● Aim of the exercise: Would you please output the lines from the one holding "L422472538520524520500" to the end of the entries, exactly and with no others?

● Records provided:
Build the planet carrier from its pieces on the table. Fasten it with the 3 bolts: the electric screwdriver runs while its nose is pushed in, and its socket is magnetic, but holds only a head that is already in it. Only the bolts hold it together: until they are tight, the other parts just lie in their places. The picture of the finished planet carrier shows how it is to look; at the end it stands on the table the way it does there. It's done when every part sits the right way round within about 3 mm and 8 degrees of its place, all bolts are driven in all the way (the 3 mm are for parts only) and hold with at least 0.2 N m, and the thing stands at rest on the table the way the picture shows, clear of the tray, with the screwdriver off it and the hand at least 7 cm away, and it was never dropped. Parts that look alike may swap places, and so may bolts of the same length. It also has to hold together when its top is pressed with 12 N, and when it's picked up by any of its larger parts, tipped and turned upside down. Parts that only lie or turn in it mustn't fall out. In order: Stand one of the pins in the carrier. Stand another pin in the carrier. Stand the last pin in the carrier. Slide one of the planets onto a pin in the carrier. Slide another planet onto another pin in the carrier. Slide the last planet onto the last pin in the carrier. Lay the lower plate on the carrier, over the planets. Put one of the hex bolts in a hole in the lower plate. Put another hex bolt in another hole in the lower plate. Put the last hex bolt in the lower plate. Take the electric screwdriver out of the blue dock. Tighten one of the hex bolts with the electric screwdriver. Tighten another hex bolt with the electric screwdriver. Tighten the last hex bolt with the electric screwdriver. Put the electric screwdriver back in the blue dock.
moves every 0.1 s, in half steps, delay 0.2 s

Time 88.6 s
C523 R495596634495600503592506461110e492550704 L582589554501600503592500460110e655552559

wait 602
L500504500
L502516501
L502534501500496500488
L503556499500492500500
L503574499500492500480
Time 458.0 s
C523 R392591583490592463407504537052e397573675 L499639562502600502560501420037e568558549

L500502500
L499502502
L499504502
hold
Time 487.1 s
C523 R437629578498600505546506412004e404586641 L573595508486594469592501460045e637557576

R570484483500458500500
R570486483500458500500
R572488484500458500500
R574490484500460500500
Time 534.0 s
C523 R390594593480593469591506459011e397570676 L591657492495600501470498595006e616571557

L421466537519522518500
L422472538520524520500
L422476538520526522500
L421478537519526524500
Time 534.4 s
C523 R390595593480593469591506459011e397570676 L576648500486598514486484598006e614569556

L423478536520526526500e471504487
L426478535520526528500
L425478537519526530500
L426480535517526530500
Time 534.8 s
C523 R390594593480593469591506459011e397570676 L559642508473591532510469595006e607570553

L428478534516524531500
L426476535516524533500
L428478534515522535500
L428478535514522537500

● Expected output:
L422472538520524520500
L422476538520526522500
L421478537519526524500
Time 534.4 s
C523 R390595593480593469591506459011e397570676 L576648500486598514486484598006e614569556

L423478536520526526500e471504487
L426478535520526528500
L425478537519526530500
L426480535517526530500
Time 534.8 s
C523 R390594593480593469591506459011e397570676 L559642508473591532510469595006e607570553

L428478534516524531500
L426476535516524533500
L428478534515522535500
L428478535514522537500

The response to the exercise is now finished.